In general Building Java Programs is excellent, and I have a tremendous amount of respect for Reges and Stepp. It certainly did a good job of preparing my students for the AP CS exam. However, it does not introduce inheritance as it is used in the real world, particularly by novice engineers. As far as I can tell this is typical of introductory CS courses – certainly my undergraduate education at Purdue followed a similar pattern.

Design Textbooks

There is another type of text that addresses inheritance: books on software design. Famous resources like Practical Object-Oriented Design: An Agile Primer Using Ruby (POODR) by Sandi Metz, or Design Patterns (the “Gang of Four” book) by Gamma, Helm, Johnson and Vlissides address software design more generally, employing inheritance as one tool among many.

However, these books are targeted at experienced engineers trying to up their game, not at novices learning their chosen language for the first time. Moreover they discuss design from a ground-up perspective, whereas an engineer beginning their career is likely to build on the shoulders of giants, extending existing designs rather than inventing new ones.

An ideal curriculum would bridge the gap between these two approaches, introducing both syntax and common inheritance idioms, and getting new engineers used to the work of extending an existing class.

Ada’s Approach to Inheritance

The instructional team at Ada has been unhappy with our approach to inheritance for a while now, but we haven’t quite known what to do about it. Now that we’ve done some research and formalized our engineering and pedagogical intuition, here’s the approach we’ve come up with:

  • Simple examples and accessible metaphors are fine for introducing syntax and semantics, though as Reges and Stepp demonstrate they don’t have to be completely unrealistic.
  • Common idioms like abstract classes and the template method pattern should be introduced as soon as the basic syntax is understood.
  • Students’ first serious inheritance project should involve extending an existing superclass.
    • This matches the way inheritance is used in the real world, and makes the benefits (not having to re-write a bunch of code) immediately clear.
    • Instructors would provide the following scaffolding:
      • Superclass implementation
      • Driver code demonstrating polymorphism
      • Another subclass, to model the inheritance mechanism
      • Possibly a test suite or test stubs
  • If time permits, a second inheritance project would focus on design, and have students build both the superclass and subclasses, as well as driver code.

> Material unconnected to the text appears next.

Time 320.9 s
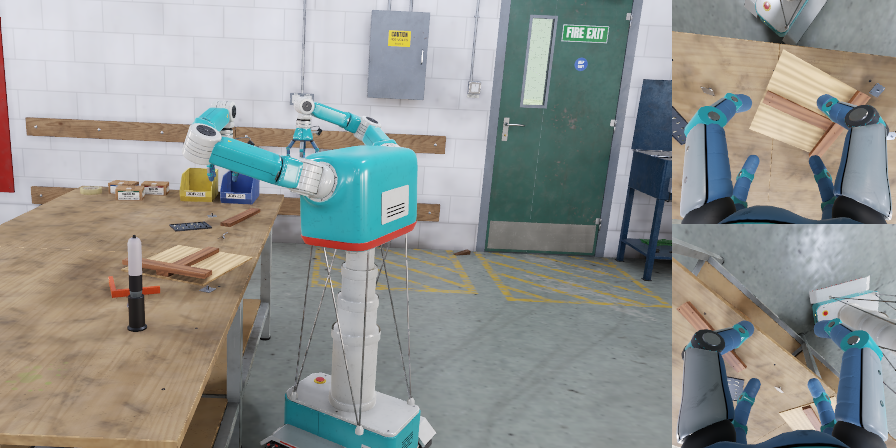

At Ada, the first inheritance project takes the form of OO Ride Share. Students are asked to load information about drivers, passengers and trips from CSV files; we provide a CsvRecord superclass and Passenger and Trip subclasses pre-built. We feel this problem is complex enough to justify inheritance but simple enough to spin up on quickly. It also mimics the way ActiveRecord is used in Rails, which will hopefully lead to more comfort and deeper understanding once we get into our Rails unit.

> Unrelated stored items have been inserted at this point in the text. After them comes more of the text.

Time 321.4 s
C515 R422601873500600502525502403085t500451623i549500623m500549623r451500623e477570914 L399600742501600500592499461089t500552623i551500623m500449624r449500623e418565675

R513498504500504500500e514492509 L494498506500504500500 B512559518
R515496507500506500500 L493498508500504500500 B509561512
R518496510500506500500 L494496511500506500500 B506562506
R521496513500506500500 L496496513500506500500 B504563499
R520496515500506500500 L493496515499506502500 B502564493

The second project is still in the planning phase, but the idea is a command-line app that integrates with the Slack API. After an in-class design activity students will implement a Recipient superclass that handles most of the API interaction, and User and Channel subclasses that fill in the details. They will also build a command loop that interacts with the user, demonstrating the power of polymorphism. We don’t have the project write-up finished yet, but there is a prototype of the end product.

We’ve spent a lot of time thinking about this fresh approach to teaching inheritance, and I’m excited to see the results. Watch this space for an update in a couple months as we conclude our Intro to Ruby unit and move into Rails.